Hausknecht, M., & Stone, P. (2015, September). Deep recurrent q-learning for partially observable mdps. In 2015 aaai fall symposium series.

Kapturowski, S., Ostrovski, G., Quan, J., Munos, R., & Dabney, W. (2018, September). Recurrent experience replay in distributed reinforcement learning. In International conference on learning representations.

评论

Hi all! Just your friendly area chair checking in.

First, thanks to the reviewers for your work so far on this paper. The discussion period has begun, which includes both reviewers and authors. This is our opportunity to clear up misunderstandings, get answers to questions, and generally gather enough information to make an informed decision grounded in the acceptance criteria.

It seems there is general agreement that problem addressed by the paper (developing biologically plausible RL algorithms at scale) is important and that the paper is well-presented. The main critiques raised seem to concern insufficient acknowledgement of alternative neuroscientific hypotheses and biological models, and the extent of the biological evidence that this model could correspond to real activitiy/mechanisms in brains. Does that seem like a fair high-level summary?

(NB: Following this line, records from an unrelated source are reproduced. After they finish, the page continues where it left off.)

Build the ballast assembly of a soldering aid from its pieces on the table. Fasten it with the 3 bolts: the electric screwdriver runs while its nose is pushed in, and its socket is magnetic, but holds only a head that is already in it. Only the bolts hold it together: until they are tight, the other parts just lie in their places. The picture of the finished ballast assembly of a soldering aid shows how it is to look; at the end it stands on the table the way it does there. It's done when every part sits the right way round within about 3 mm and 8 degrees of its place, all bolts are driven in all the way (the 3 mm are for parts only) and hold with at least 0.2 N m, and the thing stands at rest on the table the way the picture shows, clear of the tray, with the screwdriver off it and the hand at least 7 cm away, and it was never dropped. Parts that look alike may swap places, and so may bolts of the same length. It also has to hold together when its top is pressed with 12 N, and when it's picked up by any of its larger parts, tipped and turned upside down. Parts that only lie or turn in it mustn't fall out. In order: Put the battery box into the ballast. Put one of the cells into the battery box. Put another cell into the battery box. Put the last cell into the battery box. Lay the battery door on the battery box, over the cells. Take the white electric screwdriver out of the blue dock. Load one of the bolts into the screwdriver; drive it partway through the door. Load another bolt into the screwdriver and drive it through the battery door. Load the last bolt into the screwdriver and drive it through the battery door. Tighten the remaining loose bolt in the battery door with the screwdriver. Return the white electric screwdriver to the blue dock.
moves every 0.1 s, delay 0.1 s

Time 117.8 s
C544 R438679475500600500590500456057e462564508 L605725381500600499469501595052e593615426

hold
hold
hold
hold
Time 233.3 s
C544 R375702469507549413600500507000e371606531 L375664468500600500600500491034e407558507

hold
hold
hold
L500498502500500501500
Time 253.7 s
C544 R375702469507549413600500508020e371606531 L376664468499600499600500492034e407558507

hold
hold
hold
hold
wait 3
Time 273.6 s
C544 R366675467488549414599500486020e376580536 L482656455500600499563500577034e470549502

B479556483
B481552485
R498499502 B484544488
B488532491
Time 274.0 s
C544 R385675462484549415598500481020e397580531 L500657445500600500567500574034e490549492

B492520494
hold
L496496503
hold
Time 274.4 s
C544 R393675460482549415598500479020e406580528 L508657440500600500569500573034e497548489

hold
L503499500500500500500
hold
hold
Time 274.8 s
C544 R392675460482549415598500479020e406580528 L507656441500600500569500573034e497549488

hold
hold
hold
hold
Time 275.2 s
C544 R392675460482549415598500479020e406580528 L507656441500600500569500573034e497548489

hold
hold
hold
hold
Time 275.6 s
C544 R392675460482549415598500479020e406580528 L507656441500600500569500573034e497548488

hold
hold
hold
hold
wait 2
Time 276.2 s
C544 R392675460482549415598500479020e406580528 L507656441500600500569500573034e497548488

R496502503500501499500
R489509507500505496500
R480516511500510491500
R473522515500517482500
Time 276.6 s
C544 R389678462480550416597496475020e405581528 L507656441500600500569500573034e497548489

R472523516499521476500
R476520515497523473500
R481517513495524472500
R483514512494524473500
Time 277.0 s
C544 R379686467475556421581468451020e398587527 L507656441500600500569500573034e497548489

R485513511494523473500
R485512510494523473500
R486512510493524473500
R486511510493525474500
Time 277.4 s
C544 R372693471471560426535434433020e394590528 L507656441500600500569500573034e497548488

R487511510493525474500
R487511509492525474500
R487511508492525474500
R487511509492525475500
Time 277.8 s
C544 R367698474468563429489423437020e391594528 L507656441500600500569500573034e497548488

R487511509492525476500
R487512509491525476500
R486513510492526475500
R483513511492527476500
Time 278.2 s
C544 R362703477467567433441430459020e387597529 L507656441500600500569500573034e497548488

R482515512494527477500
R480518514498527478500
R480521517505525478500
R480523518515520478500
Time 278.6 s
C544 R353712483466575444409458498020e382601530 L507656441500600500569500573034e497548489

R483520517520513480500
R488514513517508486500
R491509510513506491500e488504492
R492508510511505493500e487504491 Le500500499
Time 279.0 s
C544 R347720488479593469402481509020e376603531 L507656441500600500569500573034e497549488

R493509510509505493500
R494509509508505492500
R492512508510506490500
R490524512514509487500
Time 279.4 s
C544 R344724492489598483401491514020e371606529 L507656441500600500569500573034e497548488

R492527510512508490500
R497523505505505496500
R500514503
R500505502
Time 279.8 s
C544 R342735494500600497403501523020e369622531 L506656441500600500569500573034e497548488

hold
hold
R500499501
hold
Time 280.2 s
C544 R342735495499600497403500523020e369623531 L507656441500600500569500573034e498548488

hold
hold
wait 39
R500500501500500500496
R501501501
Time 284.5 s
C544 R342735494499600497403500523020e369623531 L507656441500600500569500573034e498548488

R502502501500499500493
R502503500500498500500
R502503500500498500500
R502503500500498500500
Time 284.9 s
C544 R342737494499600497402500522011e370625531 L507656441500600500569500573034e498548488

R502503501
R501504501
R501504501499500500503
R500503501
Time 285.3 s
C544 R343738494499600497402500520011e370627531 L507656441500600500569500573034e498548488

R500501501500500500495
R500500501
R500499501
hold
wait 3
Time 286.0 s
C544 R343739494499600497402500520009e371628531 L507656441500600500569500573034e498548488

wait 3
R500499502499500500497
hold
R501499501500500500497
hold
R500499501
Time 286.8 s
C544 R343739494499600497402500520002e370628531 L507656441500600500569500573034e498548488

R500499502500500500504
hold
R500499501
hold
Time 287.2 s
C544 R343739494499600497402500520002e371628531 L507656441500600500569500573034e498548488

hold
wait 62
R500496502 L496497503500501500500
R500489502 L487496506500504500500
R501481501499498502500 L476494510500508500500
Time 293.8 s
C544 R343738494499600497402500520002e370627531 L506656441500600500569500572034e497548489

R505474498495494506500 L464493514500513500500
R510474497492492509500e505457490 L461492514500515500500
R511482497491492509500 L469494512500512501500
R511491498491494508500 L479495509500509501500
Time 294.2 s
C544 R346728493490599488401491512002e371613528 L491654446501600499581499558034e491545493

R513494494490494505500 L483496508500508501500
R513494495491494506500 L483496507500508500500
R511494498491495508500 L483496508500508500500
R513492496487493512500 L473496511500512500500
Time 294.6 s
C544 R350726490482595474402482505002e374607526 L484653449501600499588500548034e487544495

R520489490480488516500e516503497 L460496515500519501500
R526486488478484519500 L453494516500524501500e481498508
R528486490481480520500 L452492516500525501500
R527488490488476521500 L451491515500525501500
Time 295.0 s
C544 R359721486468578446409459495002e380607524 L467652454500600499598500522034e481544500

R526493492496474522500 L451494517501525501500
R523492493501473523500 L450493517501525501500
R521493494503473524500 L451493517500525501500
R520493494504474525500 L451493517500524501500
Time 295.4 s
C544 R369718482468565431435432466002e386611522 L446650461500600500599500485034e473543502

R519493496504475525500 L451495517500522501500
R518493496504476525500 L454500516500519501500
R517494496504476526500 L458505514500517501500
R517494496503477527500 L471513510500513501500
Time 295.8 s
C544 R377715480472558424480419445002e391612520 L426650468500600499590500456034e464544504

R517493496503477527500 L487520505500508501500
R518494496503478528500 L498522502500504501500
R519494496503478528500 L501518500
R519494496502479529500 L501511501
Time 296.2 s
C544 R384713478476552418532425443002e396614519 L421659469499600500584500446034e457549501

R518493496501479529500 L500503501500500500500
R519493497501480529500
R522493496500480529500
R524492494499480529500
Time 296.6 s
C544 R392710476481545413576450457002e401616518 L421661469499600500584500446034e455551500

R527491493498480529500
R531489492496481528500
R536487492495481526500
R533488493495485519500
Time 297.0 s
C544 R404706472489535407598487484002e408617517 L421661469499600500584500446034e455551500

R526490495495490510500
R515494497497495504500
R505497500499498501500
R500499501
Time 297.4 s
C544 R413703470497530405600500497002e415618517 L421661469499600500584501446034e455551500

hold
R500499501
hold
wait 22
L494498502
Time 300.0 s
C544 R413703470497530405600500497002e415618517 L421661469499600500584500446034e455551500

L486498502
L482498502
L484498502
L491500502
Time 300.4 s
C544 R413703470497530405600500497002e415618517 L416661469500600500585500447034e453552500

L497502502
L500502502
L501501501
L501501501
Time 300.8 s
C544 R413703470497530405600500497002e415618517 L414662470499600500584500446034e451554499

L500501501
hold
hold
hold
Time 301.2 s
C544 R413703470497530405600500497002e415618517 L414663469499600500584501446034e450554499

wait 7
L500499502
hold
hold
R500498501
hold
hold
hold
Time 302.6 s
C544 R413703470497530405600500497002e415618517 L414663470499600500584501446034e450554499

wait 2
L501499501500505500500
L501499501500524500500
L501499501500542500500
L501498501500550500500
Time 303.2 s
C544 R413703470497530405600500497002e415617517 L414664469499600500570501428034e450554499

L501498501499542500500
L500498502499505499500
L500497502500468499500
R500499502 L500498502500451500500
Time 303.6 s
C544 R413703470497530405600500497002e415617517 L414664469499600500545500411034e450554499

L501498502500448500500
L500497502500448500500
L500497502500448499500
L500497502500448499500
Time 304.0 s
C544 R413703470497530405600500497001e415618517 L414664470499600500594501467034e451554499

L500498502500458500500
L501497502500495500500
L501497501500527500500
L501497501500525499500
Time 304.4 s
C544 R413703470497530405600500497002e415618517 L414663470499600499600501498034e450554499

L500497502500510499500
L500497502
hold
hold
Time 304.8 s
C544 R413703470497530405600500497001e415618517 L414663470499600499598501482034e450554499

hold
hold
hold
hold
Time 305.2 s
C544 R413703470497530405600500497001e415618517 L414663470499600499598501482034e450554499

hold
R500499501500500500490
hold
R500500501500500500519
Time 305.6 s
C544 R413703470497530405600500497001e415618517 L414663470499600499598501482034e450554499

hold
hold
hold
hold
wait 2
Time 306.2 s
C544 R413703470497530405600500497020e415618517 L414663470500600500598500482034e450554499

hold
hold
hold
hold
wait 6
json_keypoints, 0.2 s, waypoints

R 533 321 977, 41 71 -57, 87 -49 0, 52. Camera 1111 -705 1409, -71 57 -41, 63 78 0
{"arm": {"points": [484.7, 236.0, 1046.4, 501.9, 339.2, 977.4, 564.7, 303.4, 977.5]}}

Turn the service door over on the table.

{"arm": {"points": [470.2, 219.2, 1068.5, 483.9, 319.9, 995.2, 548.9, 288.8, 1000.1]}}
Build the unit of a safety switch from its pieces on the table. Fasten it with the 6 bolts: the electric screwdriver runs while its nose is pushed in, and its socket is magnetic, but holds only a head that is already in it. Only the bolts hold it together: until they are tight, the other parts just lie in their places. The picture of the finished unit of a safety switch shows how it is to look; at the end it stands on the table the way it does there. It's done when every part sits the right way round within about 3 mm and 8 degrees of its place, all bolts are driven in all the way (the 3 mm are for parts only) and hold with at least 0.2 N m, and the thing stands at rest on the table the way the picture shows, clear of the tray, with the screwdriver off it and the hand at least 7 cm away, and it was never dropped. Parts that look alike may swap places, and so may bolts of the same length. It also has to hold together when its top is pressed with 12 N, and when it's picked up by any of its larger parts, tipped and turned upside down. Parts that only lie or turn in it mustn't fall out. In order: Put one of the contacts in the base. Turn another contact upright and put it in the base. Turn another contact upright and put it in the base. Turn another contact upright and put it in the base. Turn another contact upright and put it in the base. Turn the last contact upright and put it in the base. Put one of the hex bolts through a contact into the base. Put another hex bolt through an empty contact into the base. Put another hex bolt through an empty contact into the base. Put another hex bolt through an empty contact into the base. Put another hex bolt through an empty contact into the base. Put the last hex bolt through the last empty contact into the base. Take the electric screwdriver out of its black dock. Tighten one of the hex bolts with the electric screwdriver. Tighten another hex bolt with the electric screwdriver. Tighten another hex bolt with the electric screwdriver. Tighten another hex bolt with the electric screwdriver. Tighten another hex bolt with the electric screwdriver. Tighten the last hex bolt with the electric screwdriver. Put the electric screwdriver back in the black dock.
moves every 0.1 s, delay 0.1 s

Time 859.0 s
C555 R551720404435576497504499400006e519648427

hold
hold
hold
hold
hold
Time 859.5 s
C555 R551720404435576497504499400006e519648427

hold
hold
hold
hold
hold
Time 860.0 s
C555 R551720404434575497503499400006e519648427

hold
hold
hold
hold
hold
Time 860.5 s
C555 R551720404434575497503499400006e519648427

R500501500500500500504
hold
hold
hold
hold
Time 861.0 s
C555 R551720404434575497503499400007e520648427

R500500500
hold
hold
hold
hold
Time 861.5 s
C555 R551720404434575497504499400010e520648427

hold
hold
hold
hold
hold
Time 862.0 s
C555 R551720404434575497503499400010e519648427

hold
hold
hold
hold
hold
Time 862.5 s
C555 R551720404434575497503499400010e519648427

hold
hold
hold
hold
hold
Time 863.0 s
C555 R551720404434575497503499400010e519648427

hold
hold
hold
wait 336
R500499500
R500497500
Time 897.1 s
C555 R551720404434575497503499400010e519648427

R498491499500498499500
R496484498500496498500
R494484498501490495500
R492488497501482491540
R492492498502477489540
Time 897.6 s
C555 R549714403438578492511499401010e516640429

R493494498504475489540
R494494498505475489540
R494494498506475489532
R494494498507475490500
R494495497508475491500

Reviewers: please carefully read the other reviews and the authors' responses (with included PDF) and let us know what follow-up questions you have and to what extent your evaluation might change as a result of the additional context. Please especially raise any points of disagreement with other reviewers or the authors, as these are opportunities for us to clarify misunderstandings and detect misconceptions.

评论

Thank you for starting the discussion. I see your summary as correct.

评论

Thanks for this thread.

In general I agree to the high-level summary, although the critique on "the extent of the biological evidence that this model could correspond to real activity/mechanisms in brains" is less an issue in my opinion. That was not the intend of the paper nor did the authors claim this (please correct me if I'm wrong), but rather aimed to show a bit more biological plausible RL algorithm that is inspired by neuroscience and recent ML results (ff), and that eliminates the need of BP.

评论

Reviewer dpw2 is correct: we don’t claim that AD is a mechanistically accurate model of real brain activities. Our paper focuses on an algorithmic insight relevant to biology—demonstrating that distributed error signals, as observed in the brain, can be sufficient for reward-based learning—rather than on biological modeling per se. We propose a more biologically plausible RL algorithm that eliminates the need of BP in order to do so.

We want to again express our gratitude towards the AC for diligently facilitating the discussions. Quoting Reviewer dpw2, we wish it would be like this on all papers.

最终决定

There is broad agreement amongst the reviewers that the biologically-inspired algorithmic contribution of the paper is interesting, novel. and significant, both because it demonstrates an RL method without backpropagation and because it builds upon constraints from hypotheses in neuroscience. The main points of contention concern the extent to which the paper presents unsettled neuroscientific hypotheses as fact and the extent to which the paper offers or claims to offer insight regarding biological systems. Especially after the discussion period, most of the reviewers agree that the paper is sufficiently clear about its intent and its claims though there is some disagreement on this point.

The overall assessment seems to be that the paper is interesting on a technical/conceptual level but that the paper could be stronger in its communication with the neuroscience community. I recommend acceptance, but I also urge the authors to carefully consider the critiques from these reviewers and, while preparing the camera-ready version, to focus on clear, up-front statements about the disputed nature of the underlying neuroscience hypotheses and about the limited nature of any biological insights.